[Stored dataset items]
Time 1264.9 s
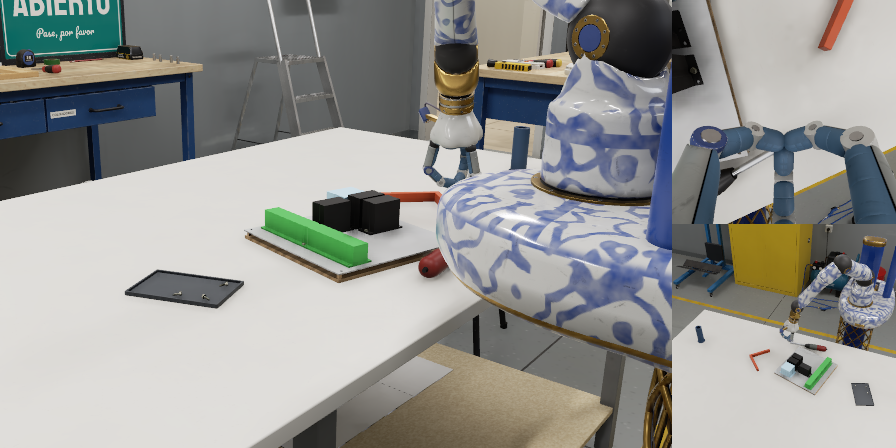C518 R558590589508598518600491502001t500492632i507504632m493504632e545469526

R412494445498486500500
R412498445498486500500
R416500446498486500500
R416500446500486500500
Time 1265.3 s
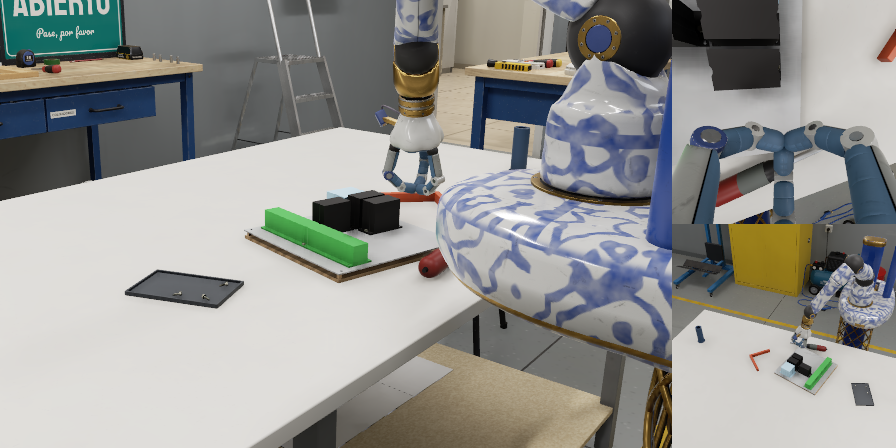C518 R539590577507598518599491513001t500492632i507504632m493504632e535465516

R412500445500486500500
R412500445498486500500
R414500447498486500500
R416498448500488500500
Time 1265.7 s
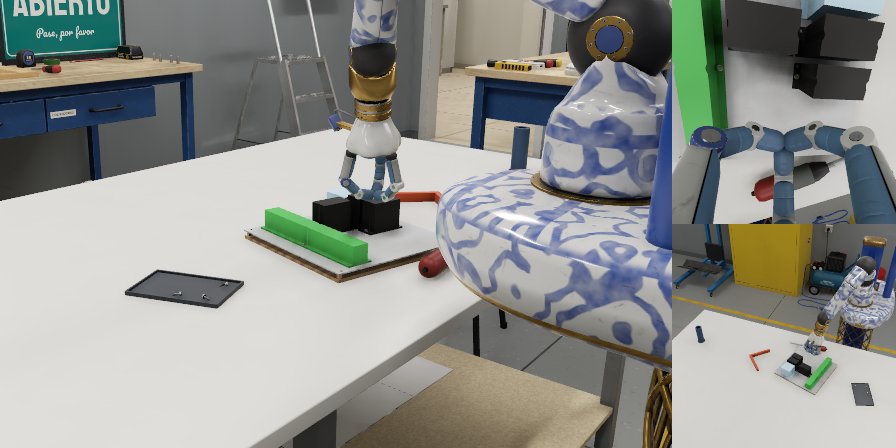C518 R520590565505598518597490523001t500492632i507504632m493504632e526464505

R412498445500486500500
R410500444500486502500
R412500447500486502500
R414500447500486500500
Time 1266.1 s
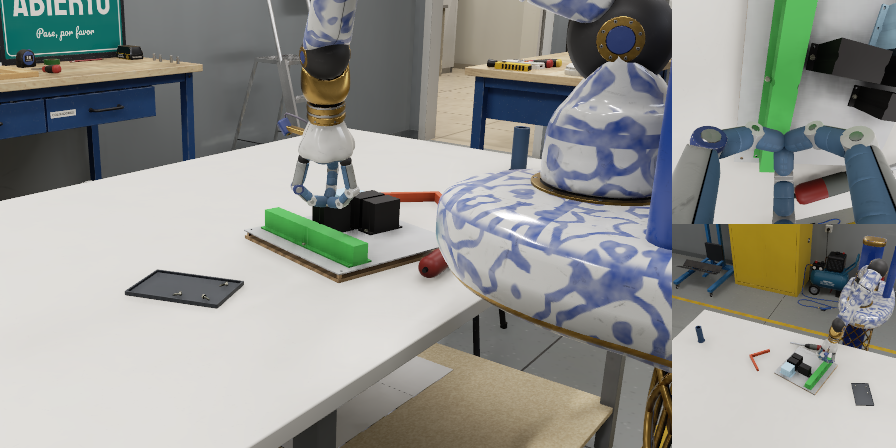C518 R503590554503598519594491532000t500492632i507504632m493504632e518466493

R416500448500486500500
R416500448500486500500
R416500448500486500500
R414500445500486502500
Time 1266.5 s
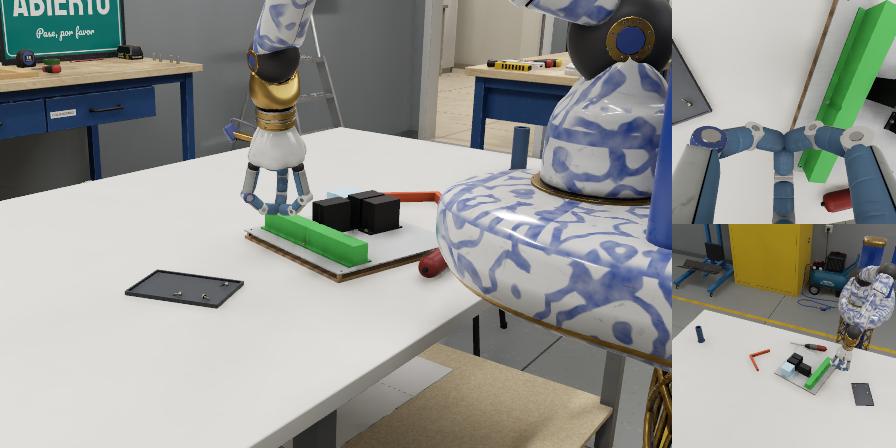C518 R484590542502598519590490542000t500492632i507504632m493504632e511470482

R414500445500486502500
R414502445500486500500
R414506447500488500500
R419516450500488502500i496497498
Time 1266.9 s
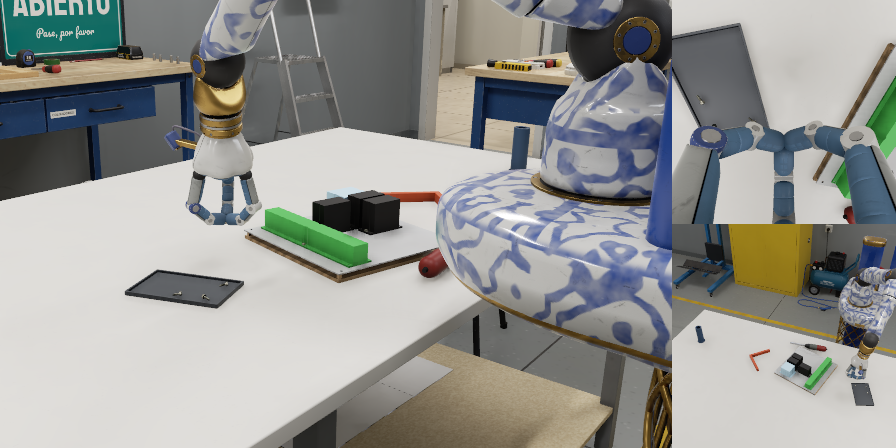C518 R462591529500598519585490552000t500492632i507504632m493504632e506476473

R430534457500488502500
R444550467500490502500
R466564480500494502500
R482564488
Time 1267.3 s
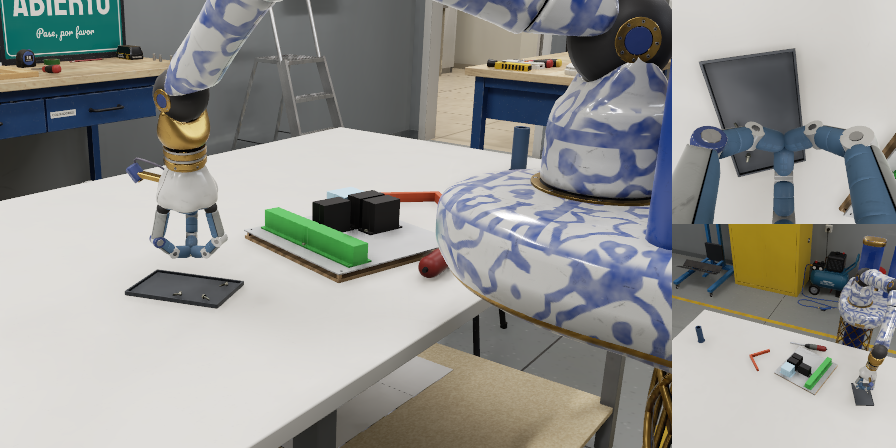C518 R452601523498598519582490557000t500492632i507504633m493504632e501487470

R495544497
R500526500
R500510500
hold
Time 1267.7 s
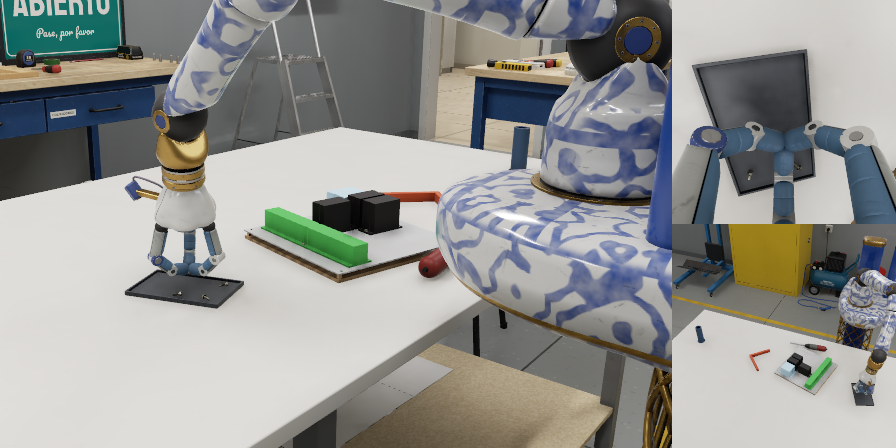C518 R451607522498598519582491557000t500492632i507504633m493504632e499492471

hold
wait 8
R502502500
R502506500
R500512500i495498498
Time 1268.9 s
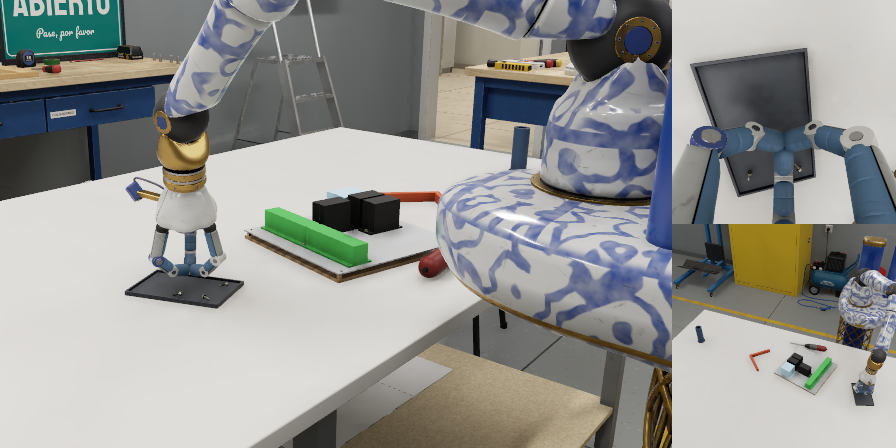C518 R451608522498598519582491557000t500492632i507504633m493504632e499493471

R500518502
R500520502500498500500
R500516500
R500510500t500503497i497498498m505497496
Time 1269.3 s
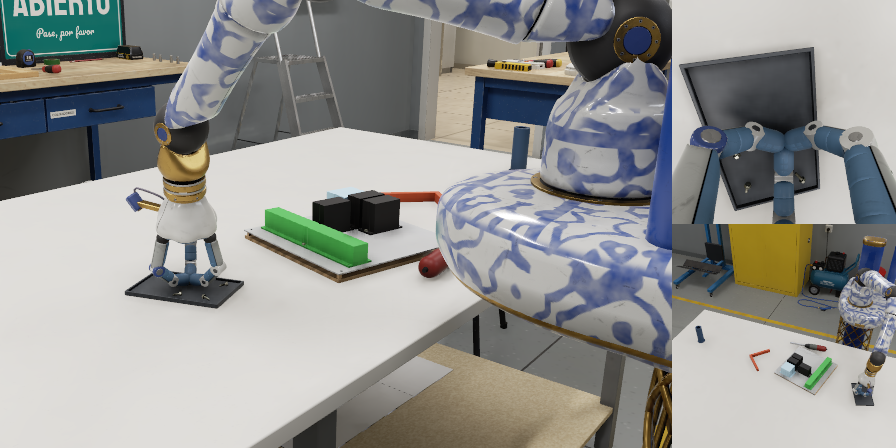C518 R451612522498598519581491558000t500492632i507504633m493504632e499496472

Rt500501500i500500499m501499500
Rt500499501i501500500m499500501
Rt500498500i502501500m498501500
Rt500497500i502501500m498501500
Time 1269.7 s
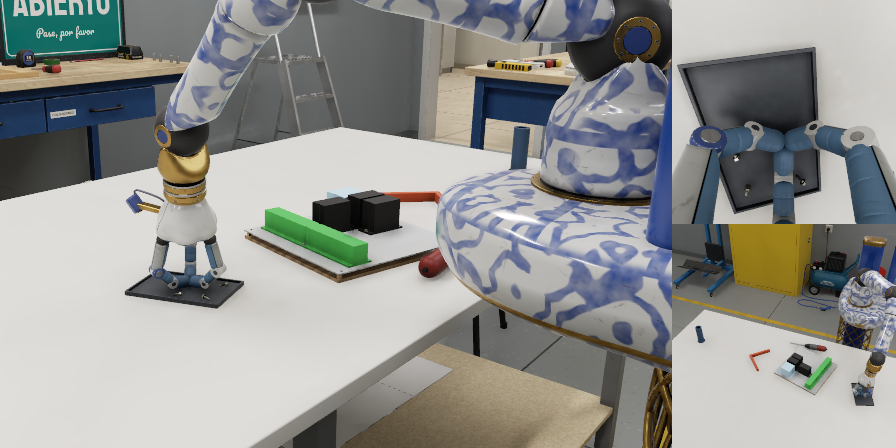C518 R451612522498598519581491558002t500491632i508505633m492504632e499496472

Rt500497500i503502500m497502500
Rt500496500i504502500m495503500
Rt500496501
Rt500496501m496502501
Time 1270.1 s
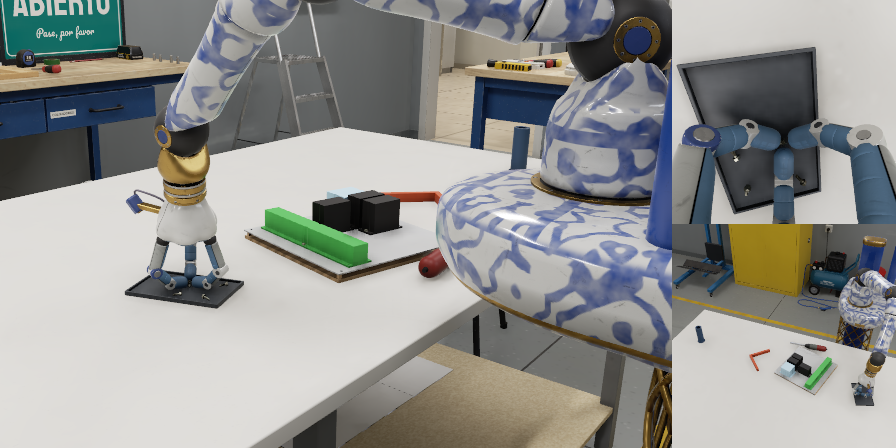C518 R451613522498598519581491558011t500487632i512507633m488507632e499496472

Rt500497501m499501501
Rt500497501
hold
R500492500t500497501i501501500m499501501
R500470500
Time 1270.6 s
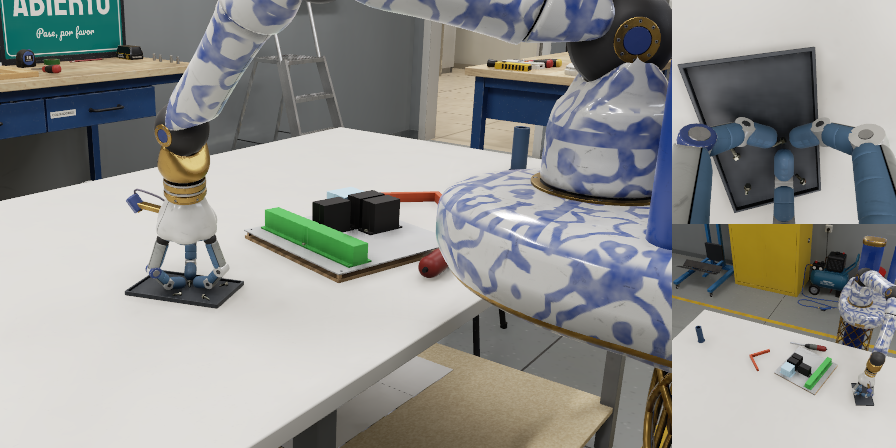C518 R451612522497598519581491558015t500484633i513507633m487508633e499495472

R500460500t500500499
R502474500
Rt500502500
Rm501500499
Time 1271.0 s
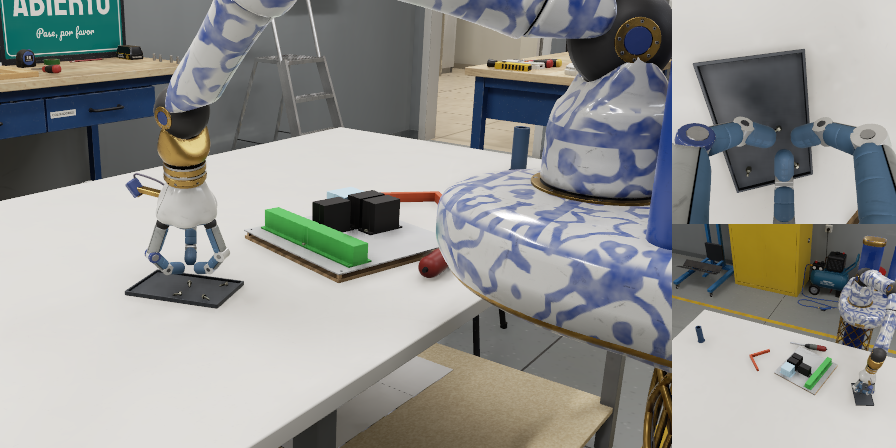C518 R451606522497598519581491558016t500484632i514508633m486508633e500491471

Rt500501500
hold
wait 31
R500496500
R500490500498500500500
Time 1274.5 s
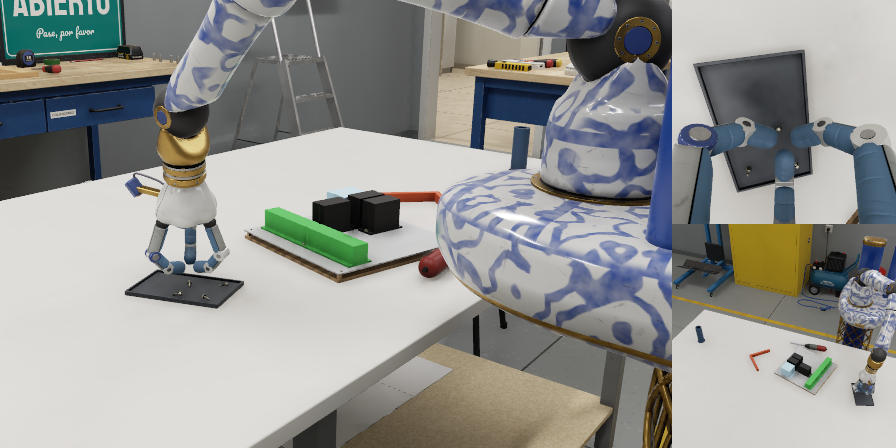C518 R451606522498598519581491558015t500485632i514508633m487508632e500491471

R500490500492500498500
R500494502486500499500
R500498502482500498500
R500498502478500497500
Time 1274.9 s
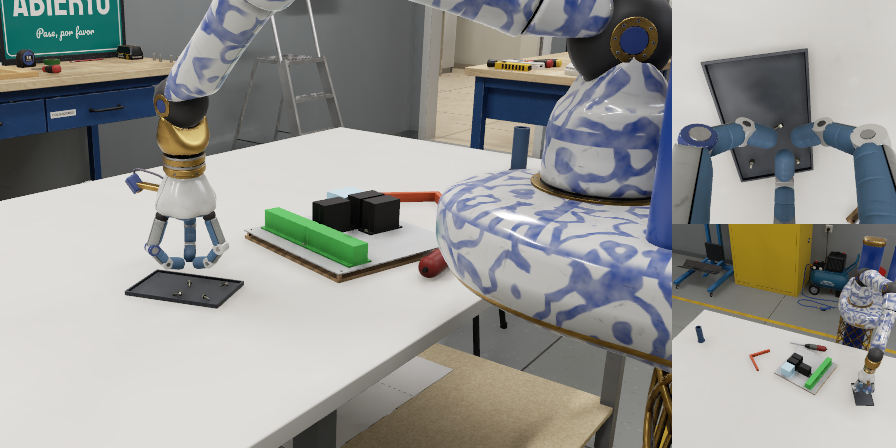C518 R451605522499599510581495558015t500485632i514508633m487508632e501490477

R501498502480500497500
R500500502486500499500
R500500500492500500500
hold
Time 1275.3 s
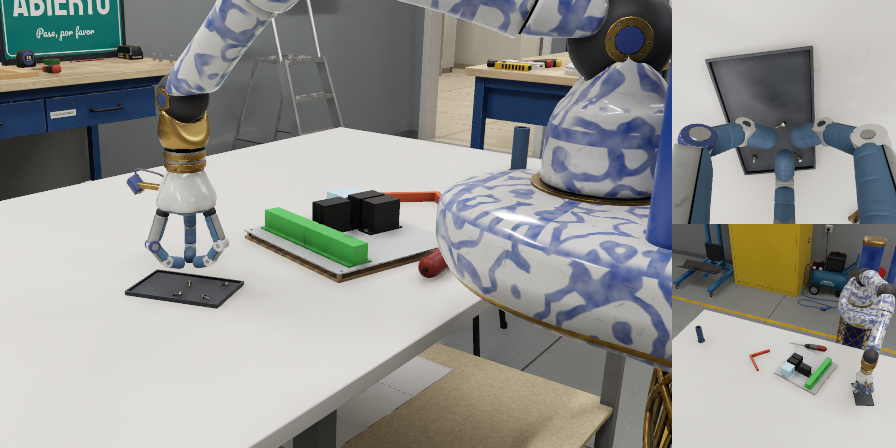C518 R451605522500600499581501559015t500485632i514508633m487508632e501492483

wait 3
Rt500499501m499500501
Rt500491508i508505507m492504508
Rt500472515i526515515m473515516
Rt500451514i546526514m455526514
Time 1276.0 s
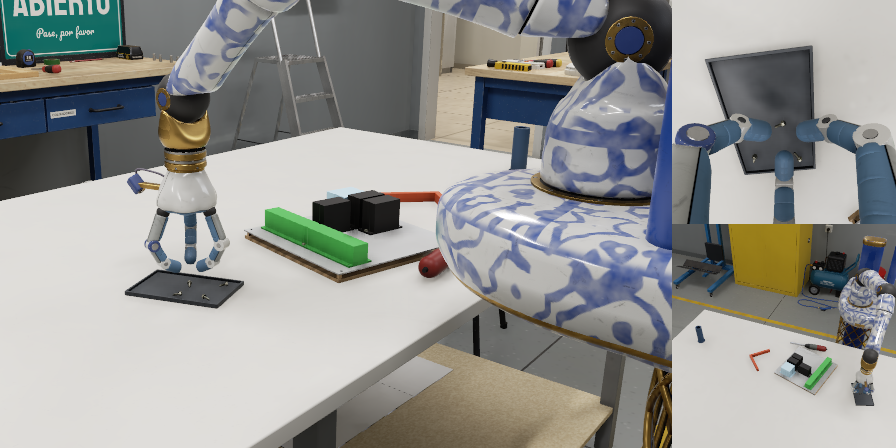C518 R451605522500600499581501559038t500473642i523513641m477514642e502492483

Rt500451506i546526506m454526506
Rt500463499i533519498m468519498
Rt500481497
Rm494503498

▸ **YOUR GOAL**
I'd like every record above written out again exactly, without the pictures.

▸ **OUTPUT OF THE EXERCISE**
Time 1264.9 s
C518 R558590589508598518600491502001t500492632i507504632m493504632e545469526

R412494445498486500500
R412498445498486500500
R416500446498486500500
R416500446500486500500
Time 1265.3 s
C518 R539590577507598518599491513001t500492632i507504632m493504632e535465516

R412500445500486500500
R412500445498486500500
R414500447498486500500
R416498448500488500500
Time 1265.7 s
C518 R520590565505598518597490523001t500492632i507504632m493504632e526464505

R412498445500486500500
R410500444500486502500
R412500447500486502500
R414500447500486500500
Time 1266.1 s
C518 R503590554503598519594491532000t500492632i507504632m493504632e518466493

R416500448500486500500
R416500448500486500500
R416500448500486500500
R414500445500486502500
Time 1266.5 s
C518 R484590542502598519590490542000t500492632i507504632m493504632e511470482

R414500445500486502500
R414502445500486500500
R414506447500488500500
R419516450500488502500i496497498
Time 1266.9 s
C518 R462591529500598519585490552000t500492632i507504632m493504632e506476473

R430534457500488502500
R444550467500490502500
R466564480500494502500
R482564488
Time 1267.3 s
C518 R452601523498598519582490557000t500492632i507504633m493504632e501487470

R495544497
R500526500
R500510500
hold
Time 1267.7 s
C518 R451607522498598519582491557000t500492632i507504633m493504632e499492471

hold
wait 8
R502502500
R502506500
R500512500i495498498
Time 1268.9 s
C518 R451608522498598519582491557000t500492632i507504633m493504632e499493471

R500518502
R500520502500498500500
R500516500
R500510500t500503497i497498498m505497496
Time 1269.3 s
C518 R451612522498598519581491558000t500492632i507504633m493504632e499496472

Rt500501500i500500499m501499500
Rt500499501i501500500m499500501
Rt500498500i502501500m498501500
Rt500497500i502501500m498501500
Time 1269.7 s
C518 R451612522498598519581491558002t500491632i508505633m492504632e499496472

Rt500497500i503502500m497502500
Rt500496500i504502500m495503500
Rt500496501
Rt500496501m496502501
Time 1270.1 s
C518 R451613522498598519581491558011t500487632i512507633m488507632e499496472

Rt500497501m499501501
Rt500497501
hold
R500492500t500497501i501501500m499501501
R500470500
Time 1270.6 s
C518 R451612522497598519581491558015t500484633i513507633m487508633e499495472

R500460500t500500499
R502474500
Rt500502500
Rm501500499
Time 1271.0 s
C518 R451606522497598519581491558016t500484632i514508633m486508633e500491471

Rt500501500
hold
wait 31
R500496500
R500490500498500500500
Time 1274.5 s
C518 R451606522498598519581491558015t500485632i514508633m487508632e500491471

R500490500492500498500
R500494502486500499500
R500498502482500498500
R500498502478500497500
Time 1274.9 s
C518 R451605522499599510581495558015t500485632i514508633m487508632e501490477

R501498502480500497500
R500500502486500499500
R500500500492500500500
hold
Time 1275.3 s
C518 R451605522500600499581501559015t500485632i514508633m487508632e501492483

wait 3
Rt500499501m499500501
Rt500491508i508505507m492504508
Rt500472515i526515515m473515516
Rt500451514i546526514m455526514
Time 1276.0 s
C518 R451605522500600499581501559038t500473642i523513641m477514642e502492483

Rt500451506i546526506m454526506
Rt500463499i533519498m468519498
Rt500481497
Rm494503498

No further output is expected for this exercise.